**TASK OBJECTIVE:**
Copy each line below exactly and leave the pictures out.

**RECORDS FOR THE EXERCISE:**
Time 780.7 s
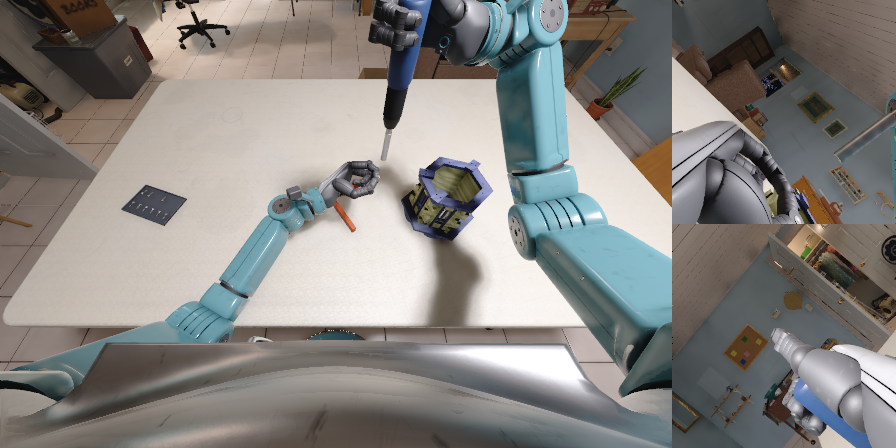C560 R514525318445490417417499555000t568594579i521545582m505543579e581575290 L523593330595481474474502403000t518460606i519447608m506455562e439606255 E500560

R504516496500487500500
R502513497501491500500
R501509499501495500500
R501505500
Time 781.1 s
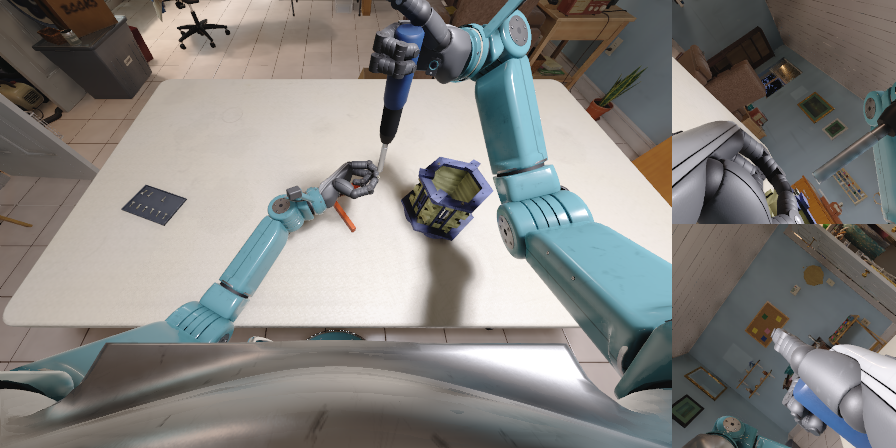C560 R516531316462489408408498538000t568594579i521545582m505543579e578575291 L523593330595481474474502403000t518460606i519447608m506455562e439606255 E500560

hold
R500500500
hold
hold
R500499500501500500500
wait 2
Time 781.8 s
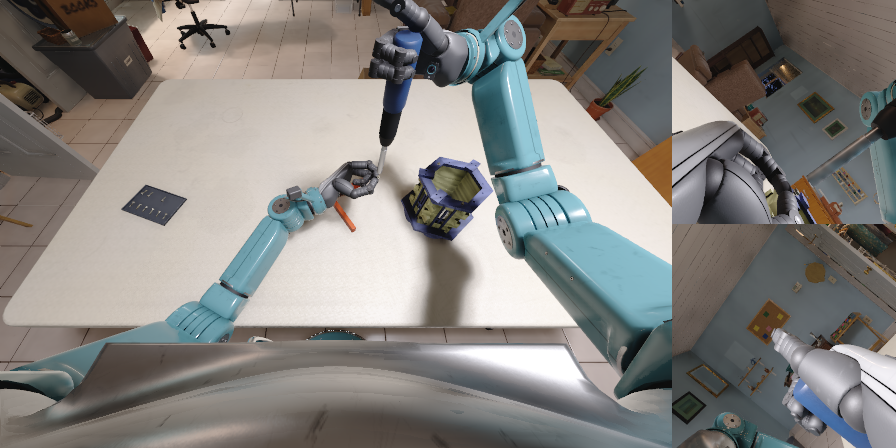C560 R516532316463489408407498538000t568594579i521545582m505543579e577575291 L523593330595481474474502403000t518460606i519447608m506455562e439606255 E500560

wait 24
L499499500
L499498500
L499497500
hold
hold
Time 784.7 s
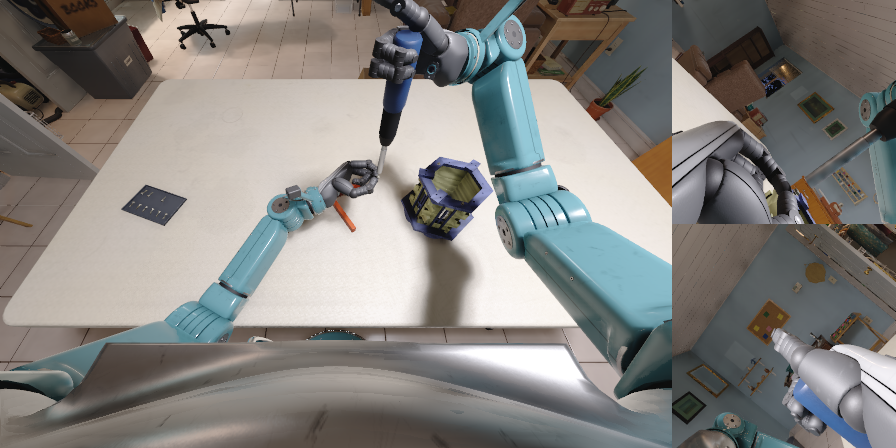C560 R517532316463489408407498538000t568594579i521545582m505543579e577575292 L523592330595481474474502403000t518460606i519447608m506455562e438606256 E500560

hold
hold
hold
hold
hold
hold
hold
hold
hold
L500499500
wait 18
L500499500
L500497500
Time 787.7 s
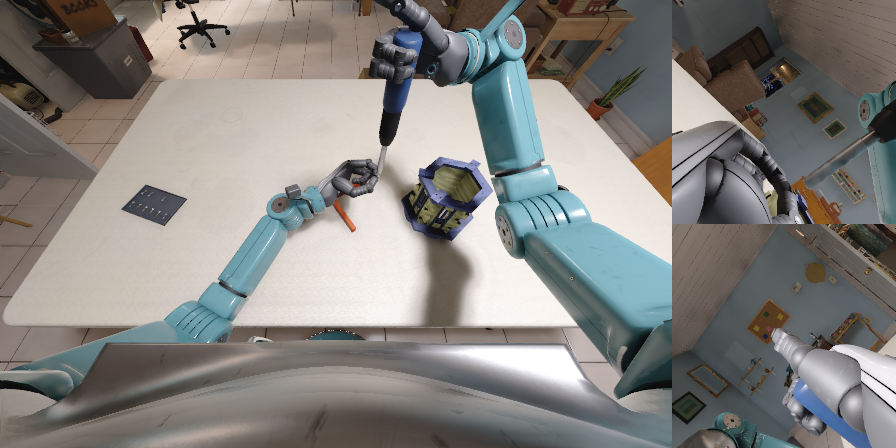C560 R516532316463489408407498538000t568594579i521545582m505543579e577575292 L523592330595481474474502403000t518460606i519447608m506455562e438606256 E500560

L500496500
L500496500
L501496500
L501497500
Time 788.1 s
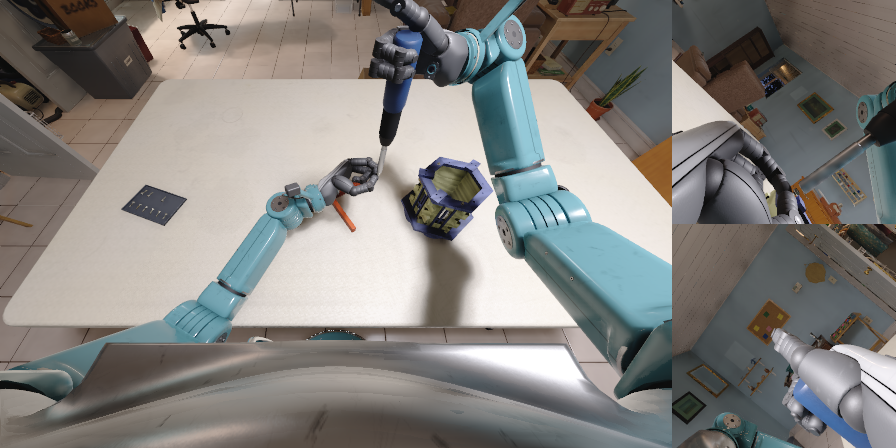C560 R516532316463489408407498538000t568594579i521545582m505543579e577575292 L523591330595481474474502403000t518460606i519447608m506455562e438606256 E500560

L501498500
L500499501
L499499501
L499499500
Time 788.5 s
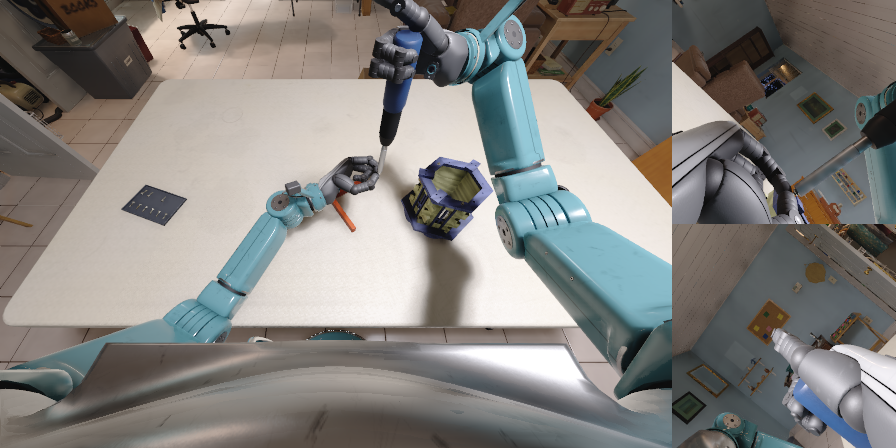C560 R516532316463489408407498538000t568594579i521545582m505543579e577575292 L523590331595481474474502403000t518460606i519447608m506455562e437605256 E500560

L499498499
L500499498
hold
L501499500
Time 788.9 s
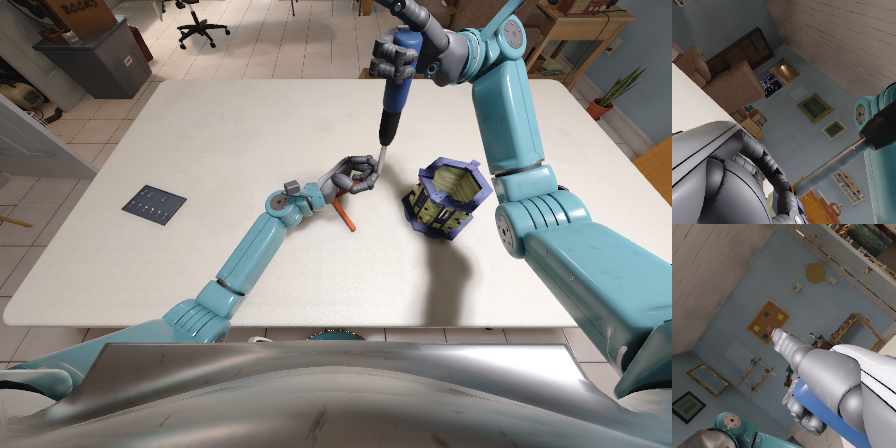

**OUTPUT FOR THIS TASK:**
Time 780.7 s
C560 R514525318445490417417499555000t568594579i521545582m505543579e581575290 L523593330595481474474502403000t518460606i519447608m506455562e439606255 E500560

R504516496500487500500
R502513497501491500500
R501509499501495500500
R501505500
Time 781.1 s
C560 R516531316462489408408498538000t568594579i521545582m505543579e578575291 L523593330595481474474502403000t518460606i519447608m506455562e439606255 E500560

hold
R500500500
hold
hold
R500499500501500500500
wait 2
Time 781.8 s
C560 R516532316463489408407498538000t568594579i521545582m505543579e577575291 L523593330595481474474502403000t518460606i519447608m506455562e439606255 E500560

wait 24
L499499500
L499498500
L499497500
hold
hold
Time 784.7 s
C560 R517532316463489408407498538000t568594579i521545582m505543579e577575292 L523592330595481474474502403000t518460606i519447608m506455562e438606256 E500560

hold
hold
hold
hold
hold
hold
hold
hold
hold
L500499500
wait 18
L500499500
L500497500
Time 787.7 s
C560 R516532316463489408407498538000t568594579i521545582m505543579e577575292 L523592330595481474474502403000t518460606i519447608m506455562e438606256 E500560

L500496500
L500496500
L501496500
L501497500
Time 788.1 s
C560 R516532316463489408407498538000t568594579i521545582m505543579e577575292 L523591330595481474474502403000t518460606i519447608m506455562e438606256 E500560

L501498500
L500499501
L499499501
L499499500
Time 788.5 s
C560 R516532316463489408407498538000t568594579i521545582m505543579e577575292 L523590331595481474474502403000t518460606i519447608m506455562e437605256 E500560

L499498499
L500499498
hold
L501499500
Time 788.9 s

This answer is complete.